Martin continued to release music consistently, although it was not until 2018 when he seemed to find his modern sound and begin to cement himself as one to watch. Releasing the “Pulse Wave EP” in 2018, Martin’s sound switched to a more tech-house sound, with four on-the-floor beats and snippy vocal samples.
For those who didn’t know Martin before, they certainly did now. For Martin though, he had a hard time looking at it like that. Internally, he didn’t even know that he had created a hit. “When I’m making tracks I always make something that I would want to play. If I’m working on an idea, would I play this, if the answer is no then I don’t go any further with it. For me I always think my tracks are good. It might sound a bit big headed but it’s just the truth. ‘No No’ and ‘Hooked’ to me weren’t any different. I just thought they were good tracks. The weird thing is, sometimes it takes people a while to latch on to what you’re doing. I’d sent both of them out to a lot of people and no one was interested. It made me doubt myself and feel like they weren’t good. Thank god for Lee Foss and Fisher cause they took them and gave me their platform and helped elevate me. You can be making good music but if it doesn’t get into the right hands it can be tough to take it to the next level.”
Martin’s breakthrough is a story of decades of experience and hard work. Some artists find themselves in the spotlight after a year of strong releases, some take longer. For Martin, he had his share of moments of doubt but his perseverance is an example of how staying true to oneself can and will pay off. “It feels personally validating. You’ve been sending your music out to a lot of people and they either don’t respond or don’t give positive feedback. When you get that sign-off, it shows you you can do it and it opens the door on your career… There were loads of moments when I doubted myself. I’ve never felt like I’m gonna stop doing it but there’s many times where I’ve felt like it’s not gonna happen but I’m gonna carry on anyways. ‘Kids if you get those moments, carry on! You never know what’s around the corner.”

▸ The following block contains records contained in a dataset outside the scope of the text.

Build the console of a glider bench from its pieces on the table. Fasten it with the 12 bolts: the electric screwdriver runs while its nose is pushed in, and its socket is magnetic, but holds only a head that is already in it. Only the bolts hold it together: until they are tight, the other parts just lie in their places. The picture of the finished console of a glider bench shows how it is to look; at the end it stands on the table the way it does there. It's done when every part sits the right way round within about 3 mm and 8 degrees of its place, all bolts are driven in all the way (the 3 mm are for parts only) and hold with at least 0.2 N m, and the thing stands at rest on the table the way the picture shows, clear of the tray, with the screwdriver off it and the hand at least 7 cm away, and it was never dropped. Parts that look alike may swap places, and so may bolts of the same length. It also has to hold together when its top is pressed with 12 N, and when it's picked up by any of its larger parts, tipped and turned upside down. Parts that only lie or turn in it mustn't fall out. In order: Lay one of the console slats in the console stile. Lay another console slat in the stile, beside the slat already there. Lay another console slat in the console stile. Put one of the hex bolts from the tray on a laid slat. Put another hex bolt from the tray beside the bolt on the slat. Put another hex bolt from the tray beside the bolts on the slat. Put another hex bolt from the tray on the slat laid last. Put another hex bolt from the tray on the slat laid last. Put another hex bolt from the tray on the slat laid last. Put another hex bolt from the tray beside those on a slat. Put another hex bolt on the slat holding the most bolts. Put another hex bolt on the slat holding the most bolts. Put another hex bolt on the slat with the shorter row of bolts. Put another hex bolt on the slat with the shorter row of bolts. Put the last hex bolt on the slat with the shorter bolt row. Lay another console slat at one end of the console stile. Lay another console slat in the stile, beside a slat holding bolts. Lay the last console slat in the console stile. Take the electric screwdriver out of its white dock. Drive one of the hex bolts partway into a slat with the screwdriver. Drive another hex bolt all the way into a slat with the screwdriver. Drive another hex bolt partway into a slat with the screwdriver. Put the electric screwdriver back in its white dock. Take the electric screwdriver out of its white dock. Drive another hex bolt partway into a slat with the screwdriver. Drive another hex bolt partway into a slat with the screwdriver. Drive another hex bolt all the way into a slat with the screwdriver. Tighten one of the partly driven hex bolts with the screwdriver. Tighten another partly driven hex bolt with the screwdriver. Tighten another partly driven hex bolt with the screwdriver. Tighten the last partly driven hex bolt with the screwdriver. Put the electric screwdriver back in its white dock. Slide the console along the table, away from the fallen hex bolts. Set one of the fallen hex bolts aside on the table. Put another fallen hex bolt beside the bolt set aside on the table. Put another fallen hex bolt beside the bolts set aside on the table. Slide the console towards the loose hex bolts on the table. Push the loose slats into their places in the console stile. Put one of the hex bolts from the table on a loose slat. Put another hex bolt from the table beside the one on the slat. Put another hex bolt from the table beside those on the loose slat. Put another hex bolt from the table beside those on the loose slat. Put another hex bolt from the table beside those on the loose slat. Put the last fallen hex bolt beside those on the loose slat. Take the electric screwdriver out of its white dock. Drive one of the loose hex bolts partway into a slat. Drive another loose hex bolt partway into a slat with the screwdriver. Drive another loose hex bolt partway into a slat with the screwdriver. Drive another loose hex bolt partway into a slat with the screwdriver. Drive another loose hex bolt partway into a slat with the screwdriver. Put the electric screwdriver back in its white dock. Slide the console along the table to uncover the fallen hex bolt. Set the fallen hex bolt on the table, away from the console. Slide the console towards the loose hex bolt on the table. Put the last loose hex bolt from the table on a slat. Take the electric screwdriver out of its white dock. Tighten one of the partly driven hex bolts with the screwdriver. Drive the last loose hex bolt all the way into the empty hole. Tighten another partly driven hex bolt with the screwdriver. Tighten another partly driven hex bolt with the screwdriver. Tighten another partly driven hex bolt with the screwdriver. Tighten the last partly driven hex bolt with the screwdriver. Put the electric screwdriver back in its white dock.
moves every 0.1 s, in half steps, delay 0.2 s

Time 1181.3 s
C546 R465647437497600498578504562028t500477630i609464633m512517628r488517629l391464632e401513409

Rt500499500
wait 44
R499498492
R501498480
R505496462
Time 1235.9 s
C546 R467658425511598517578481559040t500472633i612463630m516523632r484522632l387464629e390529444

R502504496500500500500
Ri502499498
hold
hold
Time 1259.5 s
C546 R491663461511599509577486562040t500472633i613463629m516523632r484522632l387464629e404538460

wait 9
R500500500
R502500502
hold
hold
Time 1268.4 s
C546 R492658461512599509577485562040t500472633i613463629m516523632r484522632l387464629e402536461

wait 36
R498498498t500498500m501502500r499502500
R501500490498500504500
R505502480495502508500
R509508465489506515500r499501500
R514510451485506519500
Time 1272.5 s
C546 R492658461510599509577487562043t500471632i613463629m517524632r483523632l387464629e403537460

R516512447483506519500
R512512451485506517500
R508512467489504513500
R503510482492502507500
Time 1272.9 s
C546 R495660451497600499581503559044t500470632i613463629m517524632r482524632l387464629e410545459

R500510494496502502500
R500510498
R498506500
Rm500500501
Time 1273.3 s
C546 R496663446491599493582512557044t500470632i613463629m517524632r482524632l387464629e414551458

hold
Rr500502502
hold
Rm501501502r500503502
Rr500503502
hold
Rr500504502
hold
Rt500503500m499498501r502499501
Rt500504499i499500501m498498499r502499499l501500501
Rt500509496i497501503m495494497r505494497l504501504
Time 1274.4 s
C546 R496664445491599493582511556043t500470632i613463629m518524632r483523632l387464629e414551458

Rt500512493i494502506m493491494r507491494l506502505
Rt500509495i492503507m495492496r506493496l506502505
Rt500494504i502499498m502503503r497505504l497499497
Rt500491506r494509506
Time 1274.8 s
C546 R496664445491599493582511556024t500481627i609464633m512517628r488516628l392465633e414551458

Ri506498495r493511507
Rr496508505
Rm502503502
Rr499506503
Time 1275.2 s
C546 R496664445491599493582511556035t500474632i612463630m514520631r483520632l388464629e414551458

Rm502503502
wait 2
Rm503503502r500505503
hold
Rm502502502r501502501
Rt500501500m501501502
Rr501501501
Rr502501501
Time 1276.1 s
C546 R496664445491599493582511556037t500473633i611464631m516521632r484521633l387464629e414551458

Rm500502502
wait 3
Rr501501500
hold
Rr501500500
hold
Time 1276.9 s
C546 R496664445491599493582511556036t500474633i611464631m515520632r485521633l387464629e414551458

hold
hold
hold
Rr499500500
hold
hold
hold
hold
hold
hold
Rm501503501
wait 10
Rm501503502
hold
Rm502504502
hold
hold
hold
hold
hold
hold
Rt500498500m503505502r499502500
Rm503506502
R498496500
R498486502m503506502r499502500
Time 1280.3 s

Having big-name artists open the door for your career is in reality, just the start. For Martin now, he is focused on maintaining a consistent output of quality music while remaining fresh and always experimenting with his sound and production style. “I try not to ever make the same record twice. I love synthesizers, that’s one of my favorite things is making noises and sounds and finding something new to put in the next track that will make it sound different.” A self-professed gear head, Martin’s synth collection is ever-expanding as he seeks to truly create a brand new sound. “Sometimes it might be a vocal sample, that’s the kick-starter, having a little clip and build around that. A lot of the time it’ll be making a sound on one of the synths. I made the sound for ‘No No’ five years ago. When I made a new synth sound on my Jupiter synth, I knew it would go with the vocal and so I built the track after that. Sometimes it’s a bass sound from the Pro-1 or the Moog. The Moog is my baby, from 1972. The 303, Jupiter, Juno and Korg, are all also personal favorites.”
When Martin envisions the future of his live performance, one word comes to mind first. “Lasers. Going back to the old rave days of the '90s. Big green ones and some nice visuals behind me.” He hopes to bring a taste of the early days of rave culture to the modern world of high-powered visual spectacles that now are an industry standard in any electronic music show. Martin would like to eventually play at Coachella and Burning Man, although in the near future, he is excited about making his NYC festival debut at the iconic Electric Zoo festival. The veteran DJ and producer has many years of greatness ahead of him, and we look forward to catching him live in the states soon.